Eq. for 'King(x) and Greedy(x) match King(John) and Greedy(y)',
θ = {x/John, y/John} works.
UNIFY(p, q) = θ where SUBST(θ, p) = SUBST(θ, q).

Modus Ponens ???

Forward chaining algorithm

Properties:
* Sound and complete for first-order definite clauses.
* Datalog KB = first-order definite clauses + no functions(recursive).
* Terminates for Datalog in poly iterations: at most p∙n^k literals.
* May not terminate in general if a is not entailed.
* Entailment with definite clauses is semidecidable.

Effeciency:
* Simple observation: no need to match a rule on iteration k if a
premise wasn't added on iteration k-1
⇒ match each rule whose premise contains a newly added literal
* Matching itself can be expensive
* Database indexing allows O(1) retrieval of known facts
e.g., query Missile(x) retrieves Missile(M)
* Matching conjunctive premises against known facts is NP-hard
* Forward chaining is widely used in deductive databases


Backward chaining algorithm

Properties:
* Depth-first recursive proof search: space is linear in size of proof
* Incomplete due to infinite loops
⇒ fix by checking current goal against every goal on stack
* Inefficient due to repeated sub-goals (both success and failure)
⇒ fix using caching of previous results (extra space!)
* Widely used for logic programming
* More effecient than forward chaining
* Prolog uses depth-first, left-to-right backward chaining algorithm


Resolution:
It is a rule of inference leading to a refutation theorem-proving
technique for sentences in propositional logic and first-order logic.

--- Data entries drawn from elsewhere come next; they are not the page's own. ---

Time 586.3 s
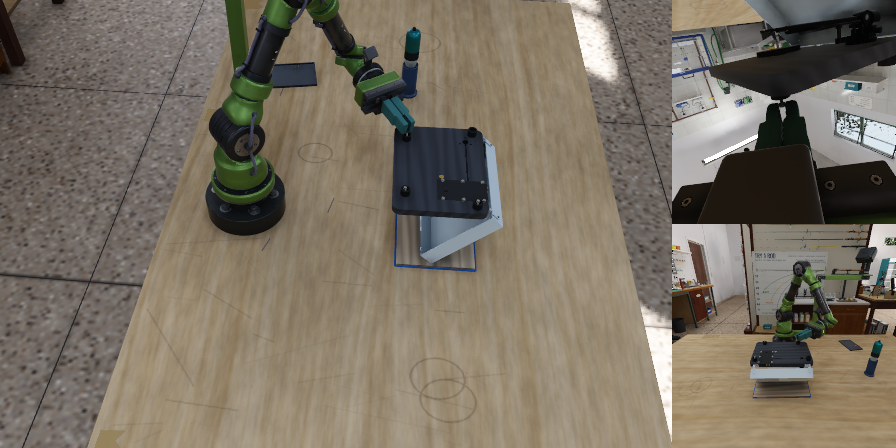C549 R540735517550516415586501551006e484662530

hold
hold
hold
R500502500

The resolution rule in propositional logic is a single valid inference
rule that produces a new clause implied by two clauses containing
complementary literals. A literal is a propositional variable or the
negation of a propositional variable. Two literals are said to be
complements if one is the negation of the other. The resulting clause
contains all the literals that do not have complements.

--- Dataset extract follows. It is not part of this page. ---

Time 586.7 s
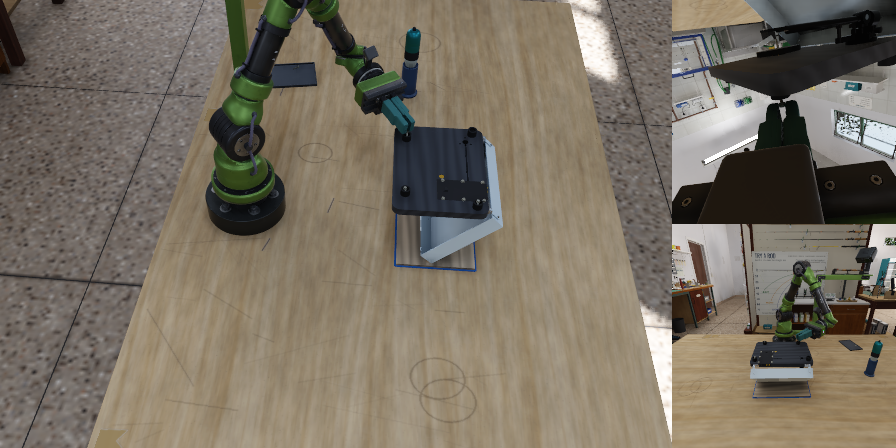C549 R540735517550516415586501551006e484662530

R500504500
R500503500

Conjunctive Normal Form(CNF) is a conjunction of clauses,
where a clause is a disjunction of literals;
otherwise put, it is an AND of ORs.

Conversion to CNF:
1. Eliminate biconditional and implications.
2. Move 'negation' inwards.
3. Standardize variables: each quantifier should use a difference one.
4. Skolemize.
5. Drop universal quantities.
6. Distrubute ⋀ over ⋁ .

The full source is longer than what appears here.